Update master node flavors one at a time

terraform state list module.cluster.module.master.cloudscale_server.node | while read node; do terraform show -json | jq --raw-output --arg node "$node" '.values.root_module.child_modules[].child_modules[].resources[] | select(.address == $node) | .values.name | split(".")[0] ' | while read name; do oc --as=system:admin adm drain $name --delete-emptydir-data --ignore-daemonsets --force; terraform apply -target $node -auto-approve; oc --as=system:admin adm uncordon $name; oc wait --timeout=300s node --all --for condition=ready; done; done

Update infra nodes

Update infra node flavors one at a time

terraform state list module.cluster.module.infra.cloudscale_server.node | while read node; do terraform show -json | jq --raw-output --arg node "$node" '.values.root_module.child_modules[].child_modules[].resources[] | select(.address == $node) | .values.name | split(".")[0] ' | while read name; do oc --as=system:admin adm drain $name --delete-emptydir-data --ignore-daemonsets --force; terraform apply -target $node -auto-approve; oc --as=system:admin adm uncordon $name; oc wait --timeout=300s node --all --for condition=ready; done; done

Update worker nodes

Update worker node flavors one at a time

terraform state list module.cluster.module.worker.cloudscale_server.node | while read node; do terraform show -json | jq --raw-output --arg node "$node" '.values.root_module.child_modules[].child_modules[].resources[] | select(.address == $node) | .values.name | split(".")[0] ' | while read name; do oc --as=system:admin adm drain $name --delete-emptydir-data --ignore-daemonsets --force; terraform apply -target $node -auto-approve; oc --as=system:admin adm uncordon $name; oc wait --timeout=300s node --all --for condition=ready; done; done

Update storage nodes

Because the storage cluster needs time to recover between the node restarts, the storage cluster health needs to be checked manually between the flavor updates.
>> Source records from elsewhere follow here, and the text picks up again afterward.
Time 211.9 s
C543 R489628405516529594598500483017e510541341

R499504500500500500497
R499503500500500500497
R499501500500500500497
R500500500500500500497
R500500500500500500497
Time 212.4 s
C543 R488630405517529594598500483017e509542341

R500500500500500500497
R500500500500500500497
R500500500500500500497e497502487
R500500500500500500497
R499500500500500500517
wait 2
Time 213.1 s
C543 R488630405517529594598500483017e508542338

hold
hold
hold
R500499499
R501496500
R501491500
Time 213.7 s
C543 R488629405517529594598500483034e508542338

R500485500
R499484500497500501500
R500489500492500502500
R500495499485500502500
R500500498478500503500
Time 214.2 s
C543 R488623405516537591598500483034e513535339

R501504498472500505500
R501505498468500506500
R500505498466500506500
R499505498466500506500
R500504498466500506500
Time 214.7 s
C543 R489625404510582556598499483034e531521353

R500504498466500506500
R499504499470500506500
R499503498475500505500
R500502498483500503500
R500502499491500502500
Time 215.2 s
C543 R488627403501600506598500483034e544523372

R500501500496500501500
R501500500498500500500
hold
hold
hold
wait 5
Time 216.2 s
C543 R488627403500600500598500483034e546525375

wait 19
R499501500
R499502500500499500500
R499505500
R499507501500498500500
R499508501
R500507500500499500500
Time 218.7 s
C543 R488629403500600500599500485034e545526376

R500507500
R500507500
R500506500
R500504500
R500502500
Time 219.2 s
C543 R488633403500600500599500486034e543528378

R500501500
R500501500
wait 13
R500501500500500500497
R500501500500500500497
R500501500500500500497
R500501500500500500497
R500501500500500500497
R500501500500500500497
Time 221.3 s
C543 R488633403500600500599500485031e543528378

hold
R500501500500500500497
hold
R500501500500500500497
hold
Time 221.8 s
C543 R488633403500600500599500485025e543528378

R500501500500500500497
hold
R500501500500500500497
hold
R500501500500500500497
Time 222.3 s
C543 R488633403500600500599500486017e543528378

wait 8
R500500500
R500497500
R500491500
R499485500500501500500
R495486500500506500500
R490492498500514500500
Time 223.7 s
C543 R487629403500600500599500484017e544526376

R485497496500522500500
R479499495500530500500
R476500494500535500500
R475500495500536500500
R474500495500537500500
terraform state list 'module.cluster.module.additional_worker["storage"].cloudscale_server.node' | while read node; do terraform show -json | jq --raw-output --arg node "$node" '.values.root_module.child_modules[].child_modules[].resources[] | select(.address == $node) | .values.name | split(".")[0]'; echo $node; done
# For each of the storage nodes do:
oc --as=system:admin adm drain $name --delete-emptydir-data --ignore-daemonsets --force
terraform apply -target $node -auto-approve
oc --as=system:admin adm uncordon $name
# Now make sure storage cluster is healthy and proceed with the next node

Update loadbalancer nodes

Update loadbalancer flavors one node at a time

terraform apply -target 'module.cluster.module.lb.cloudscale_server.lb[0]' -auto-approve
# Wait until lb[0] is up and running
terraform apply -target 'module.cluster.module.lb.cloudscale_server.lb[1]' -auto-approve

Cleanup

Run the Terraform CI/CD pipeline in cluster catalog, verify plan output and make sure allow_stopping_for_update = true gets removed from the Terraform state.
Apply the Terraform plan if there are no unexpected changes.